7. Storage Units & Simple File‑Size Calculations

7.1 Units of digital information

Unit	Symbol	Bits
bit	b	1
byte	B	8
kilobyte	KB	8 × 1 024 = 8 192
megabyte	MB	8 × 1 024 × 1 024 = 8 388 608
gigabyte	GB	8 × 1 024³ = 8 589 934 592

7.2 Example – Image file size

A colour image of 640 × 480 pixels uses 24 bits per pixel (8 bits each for Red, Green, Blue).
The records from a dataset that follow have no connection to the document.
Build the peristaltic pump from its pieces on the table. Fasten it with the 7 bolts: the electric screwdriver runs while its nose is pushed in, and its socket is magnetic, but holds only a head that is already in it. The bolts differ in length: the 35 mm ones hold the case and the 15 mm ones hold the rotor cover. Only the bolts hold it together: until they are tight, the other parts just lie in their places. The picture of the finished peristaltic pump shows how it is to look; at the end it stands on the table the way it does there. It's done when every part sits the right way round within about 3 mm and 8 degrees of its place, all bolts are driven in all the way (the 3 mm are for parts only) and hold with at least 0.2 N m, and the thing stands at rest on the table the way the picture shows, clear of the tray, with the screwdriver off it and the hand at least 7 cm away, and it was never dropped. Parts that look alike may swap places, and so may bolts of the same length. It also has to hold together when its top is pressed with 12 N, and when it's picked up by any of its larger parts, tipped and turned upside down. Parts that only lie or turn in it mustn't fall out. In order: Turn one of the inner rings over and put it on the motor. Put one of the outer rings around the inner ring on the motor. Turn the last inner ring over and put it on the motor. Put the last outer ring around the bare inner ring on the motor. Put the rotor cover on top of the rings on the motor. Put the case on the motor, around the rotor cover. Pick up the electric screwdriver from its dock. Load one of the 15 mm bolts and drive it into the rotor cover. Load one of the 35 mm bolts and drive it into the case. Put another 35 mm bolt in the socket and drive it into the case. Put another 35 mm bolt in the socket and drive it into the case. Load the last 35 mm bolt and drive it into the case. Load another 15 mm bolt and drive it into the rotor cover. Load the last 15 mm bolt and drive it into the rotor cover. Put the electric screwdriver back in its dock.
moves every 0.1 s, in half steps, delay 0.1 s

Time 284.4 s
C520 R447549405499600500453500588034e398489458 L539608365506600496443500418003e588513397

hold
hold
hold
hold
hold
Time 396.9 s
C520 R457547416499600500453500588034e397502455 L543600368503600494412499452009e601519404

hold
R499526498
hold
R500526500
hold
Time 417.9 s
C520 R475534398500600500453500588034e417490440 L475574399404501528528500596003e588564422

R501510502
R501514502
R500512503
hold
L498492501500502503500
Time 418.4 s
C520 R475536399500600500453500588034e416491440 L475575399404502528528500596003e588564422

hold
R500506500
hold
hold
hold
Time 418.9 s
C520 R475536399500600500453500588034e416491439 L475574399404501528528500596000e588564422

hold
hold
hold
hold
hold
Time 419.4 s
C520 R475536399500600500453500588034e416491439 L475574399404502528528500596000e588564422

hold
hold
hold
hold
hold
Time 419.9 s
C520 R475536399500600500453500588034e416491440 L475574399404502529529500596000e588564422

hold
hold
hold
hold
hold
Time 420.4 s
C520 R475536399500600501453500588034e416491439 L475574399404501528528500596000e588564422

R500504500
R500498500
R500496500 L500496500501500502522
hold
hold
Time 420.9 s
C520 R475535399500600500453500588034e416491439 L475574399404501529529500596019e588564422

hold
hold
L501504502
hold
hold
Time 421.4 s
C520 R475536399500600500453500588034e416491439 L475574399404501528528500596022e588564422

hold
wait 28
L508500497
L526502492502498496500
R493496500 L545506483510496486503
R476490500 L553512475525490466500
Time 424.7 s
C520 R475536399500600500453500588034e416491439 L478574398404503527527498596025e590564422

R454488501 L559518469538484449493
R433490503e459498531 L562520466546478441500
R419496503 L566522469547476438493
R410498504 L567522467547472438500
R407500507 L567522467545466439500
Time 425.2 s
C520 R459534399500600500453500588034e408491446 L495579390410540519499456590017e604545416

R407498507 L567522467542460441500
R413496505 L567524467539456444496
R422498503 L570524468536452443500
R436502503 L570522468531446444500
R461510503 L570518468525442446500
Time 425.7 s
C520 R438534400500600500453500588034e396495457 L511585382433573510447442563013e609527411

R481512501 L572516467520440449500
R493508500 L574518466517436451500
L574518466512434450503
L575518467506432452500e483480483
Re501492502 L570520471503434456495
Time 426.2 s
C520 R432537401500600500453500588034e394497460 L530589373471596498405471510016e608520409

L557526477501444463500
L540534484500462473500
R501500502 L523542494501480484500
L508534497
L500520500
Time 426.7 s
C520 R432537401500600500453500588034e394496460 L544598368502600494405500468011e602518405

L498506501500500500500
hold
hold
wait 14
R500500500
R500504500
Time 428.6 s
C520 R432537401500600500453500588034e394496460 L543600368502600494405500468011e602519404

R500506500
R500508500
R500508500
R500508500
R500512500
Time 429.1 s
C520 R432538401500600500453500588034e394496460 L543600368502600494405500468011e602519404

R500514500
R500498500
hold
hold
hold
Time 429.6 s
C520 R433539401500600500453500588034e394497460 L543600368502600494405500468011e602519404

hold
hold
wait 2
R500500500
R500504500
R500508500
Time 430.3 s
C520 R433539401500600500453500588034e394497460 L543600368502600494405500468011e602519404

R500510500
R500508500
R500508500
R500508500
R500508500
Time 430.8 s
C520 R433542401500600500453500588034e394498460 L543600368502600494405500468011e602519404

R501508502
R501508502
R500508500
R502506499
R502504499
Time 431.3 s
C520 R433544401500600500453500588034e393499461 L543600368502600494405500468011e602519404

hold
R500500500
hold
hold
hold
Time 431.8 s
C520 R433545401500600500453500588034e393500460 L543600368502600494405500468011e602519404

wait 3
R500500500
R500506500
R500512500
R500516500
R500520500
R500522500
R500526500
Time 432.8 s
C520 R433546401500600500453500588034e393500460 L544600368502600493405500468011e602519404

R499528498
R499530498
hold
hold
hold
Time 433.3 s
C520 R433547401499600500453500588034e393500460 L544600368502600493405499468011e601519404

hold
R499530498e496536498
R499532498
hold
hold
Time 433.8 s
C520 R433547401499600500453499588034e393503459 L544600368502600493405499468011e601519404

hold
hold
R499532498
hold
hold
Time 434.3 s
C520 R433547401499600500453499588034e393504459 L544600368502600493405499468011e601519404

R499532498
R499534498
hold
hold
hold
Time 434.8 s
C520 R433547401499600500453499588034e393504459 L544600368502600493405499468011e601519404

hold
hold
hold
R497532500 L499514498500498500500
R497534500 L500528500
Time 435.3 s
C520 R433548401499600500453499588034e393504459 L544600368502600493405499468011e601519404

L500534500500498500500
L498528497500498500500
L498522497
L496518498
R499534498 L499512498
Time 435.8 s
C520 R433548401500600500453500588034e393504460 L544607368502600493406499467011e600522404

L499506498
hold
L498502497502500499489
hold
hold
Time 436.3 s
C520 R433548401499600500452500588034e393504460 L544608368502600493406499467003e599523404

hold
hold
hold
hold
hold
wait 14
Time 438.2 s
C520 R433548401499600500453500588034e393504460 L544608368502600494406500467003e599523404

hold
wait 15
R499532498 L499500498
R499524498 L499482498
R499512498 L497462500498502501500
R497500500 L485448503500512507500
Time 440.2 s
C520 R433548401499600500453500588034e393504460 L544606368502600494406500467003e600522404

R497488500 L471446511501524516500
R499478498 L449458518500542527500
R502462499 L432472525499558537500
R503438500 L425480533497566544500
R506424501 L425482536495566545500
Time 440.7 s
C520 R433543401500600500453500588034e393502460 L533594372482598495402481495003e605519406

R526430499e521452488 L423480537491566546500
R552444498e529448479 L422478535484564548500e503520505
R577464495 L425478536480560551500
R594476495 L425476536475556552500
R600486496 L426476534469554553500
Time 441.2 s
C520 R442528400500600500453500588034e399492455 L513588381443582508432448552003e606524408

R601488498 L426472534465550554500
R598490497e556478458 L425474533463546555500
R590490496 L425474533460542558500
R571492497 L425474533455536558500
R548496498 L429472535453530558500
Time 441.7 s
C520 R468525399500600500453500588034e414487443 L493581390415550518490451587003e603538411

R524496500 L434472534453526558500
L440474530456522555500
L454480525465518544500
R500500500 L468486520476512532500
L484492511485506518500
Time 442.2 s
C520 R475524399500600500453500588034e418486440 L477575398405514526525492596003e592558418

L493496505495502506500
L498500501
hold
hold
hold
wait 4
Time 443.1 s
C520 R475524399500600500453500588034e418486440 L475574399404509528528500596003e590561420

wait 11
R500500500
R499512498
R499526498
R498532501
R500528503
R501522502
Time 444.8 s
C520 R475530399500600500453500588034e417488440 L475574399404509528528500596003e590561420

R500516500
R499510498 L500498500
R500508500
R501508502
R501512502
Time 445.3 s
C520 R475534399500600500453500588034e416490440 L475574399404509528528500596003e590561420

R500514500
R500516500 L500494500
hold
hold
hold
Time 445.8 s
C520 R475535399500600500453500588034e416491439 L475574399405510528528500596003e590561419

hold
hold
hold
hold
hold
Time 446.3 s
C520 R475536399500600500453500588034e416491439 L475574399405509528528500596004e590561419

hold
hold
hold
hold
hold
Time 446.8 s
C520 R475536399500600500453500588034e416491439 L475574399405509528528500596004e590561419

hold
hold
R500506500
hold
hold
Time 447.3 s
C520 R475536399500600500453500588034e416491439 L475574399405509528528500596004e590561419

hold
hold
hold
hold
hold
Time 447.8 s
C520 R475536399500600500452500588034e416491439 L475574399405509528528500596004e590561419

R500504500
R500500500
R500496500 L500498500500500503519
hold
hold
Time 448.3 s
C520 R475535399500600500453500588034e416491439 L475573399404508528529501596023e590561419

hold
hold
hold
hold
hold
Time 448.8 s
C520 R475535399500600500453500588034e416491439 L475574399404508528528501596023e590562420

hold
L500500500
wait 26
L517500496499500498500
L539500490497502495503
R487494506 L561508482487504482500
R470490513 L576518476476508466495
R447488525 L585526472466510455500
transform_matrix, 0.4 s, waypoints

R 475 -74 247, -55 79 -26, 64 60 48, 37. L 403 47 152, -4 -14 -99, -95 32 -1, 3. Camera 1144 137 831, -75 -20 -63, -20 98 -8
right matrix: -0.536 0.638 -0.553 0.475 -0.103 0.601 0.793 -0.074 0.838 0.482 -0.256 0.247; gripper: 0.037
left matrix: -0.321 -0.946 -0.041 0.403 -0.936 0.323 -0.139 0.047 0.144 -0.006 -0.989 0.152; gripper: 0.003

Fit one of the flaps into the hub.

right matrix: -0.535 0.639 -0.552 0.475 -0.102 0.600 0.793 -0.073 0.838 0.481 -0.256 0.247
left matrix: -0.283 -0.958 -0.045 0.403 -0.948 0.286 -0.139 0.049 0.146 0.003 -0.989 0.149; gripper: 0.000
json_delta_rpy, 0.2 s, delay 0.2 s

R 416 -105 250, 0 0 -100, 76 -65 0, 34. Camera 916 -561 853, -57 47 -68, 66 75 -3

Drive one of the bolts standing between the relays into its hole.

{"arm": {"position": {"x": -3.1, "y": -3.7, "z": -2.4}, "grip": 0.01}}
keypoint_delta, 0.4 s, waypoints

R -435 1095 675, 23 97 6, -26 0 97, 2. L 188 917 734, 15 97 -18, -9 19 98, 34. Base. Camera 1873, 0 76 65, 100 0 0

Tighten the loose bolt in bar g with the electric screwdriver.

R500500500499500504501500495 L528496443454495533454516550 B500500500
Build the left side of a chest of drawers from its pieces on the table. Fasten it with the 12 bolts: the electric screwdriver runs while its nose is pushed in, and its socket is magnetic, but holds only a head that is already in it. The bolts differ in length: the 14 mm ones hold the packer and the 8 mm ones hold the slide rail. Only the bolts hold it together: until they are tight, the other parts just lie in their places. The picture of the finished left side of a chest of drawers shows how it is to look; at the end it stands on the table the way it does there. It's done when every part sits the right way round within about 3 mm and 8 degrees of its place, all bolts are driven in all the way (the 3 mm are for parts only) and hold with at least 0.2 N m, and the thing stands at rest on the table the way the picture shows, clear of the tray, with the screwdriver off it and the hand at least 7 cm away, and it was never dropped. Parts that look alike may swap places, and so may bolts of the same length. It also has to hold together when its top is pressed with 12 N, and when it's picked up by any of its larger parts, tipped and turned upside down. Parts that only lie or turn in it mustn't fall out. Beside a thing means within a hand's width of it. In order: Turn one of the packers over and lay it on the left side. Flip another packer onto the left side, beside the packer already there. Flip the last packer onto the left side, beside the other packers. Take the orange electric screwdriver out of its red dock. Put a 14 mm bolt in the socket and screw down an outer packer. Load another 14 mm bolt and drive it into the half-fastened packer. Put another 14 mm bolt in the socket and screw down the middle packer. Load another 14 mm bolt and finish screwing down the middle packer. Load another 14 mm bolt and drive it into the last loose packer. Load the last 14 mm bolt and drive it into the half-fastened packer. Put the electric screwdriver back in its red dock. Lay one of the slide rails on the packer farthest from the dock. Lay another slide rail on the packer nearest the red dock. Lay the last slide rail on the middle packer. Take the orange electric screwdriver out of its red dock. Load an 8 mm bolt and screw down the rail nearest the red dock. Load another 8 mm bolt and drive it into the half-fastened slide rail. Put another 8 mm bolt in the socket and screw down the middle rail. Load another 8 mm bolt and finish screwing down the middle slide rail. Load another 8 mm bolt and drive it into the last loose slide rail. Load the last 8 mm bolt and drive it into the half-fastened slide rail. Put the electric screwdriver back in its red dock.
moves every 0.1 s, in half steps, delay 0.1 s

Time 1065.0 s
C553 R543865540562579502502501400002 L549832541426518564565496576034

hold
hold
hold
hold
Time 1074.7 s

• Total bits = 640 × 480 × 24 = 7 372 800 bits.
• Convert to kilobytes: 7 372 800 ÷ 8 ÷ 1 024 ≈ 900 KB.

7.3 Simple lossless compression – Run‑Length Encoding (RLE)

RLE stores a character followed by the number of consecutive repetitions.

Example: AAAAABBBCCDAA → 5A3B2C1D2A. Compare the length of the compressed string with the original to discuss efficiency.

8. Common Pitfalls & Exam Tips

• Always start counting powers of 2 from 2⁰ on the right‑hand side.
• When using the division method, write each remainder clearly; a missing digit invalidates the whole answer.
• For two’s‑complement, pad to the required word length **before** inverting the bits.
• After any binary conversion, perform a quick reverse‑check (binary → decimal or hex → binary) to catch mistakes.
• Remember that leading zeros do not affect the value but are required for fixed‑length questions (e.g., 8‑bit or 16‑bit representations).
• When a logical shift changes the sign bit, note that overflow has occurred – this is a common exam trap.
• For hex‑binary work, use the 4‑bit table as a shortcut; it saves time and reduces errors.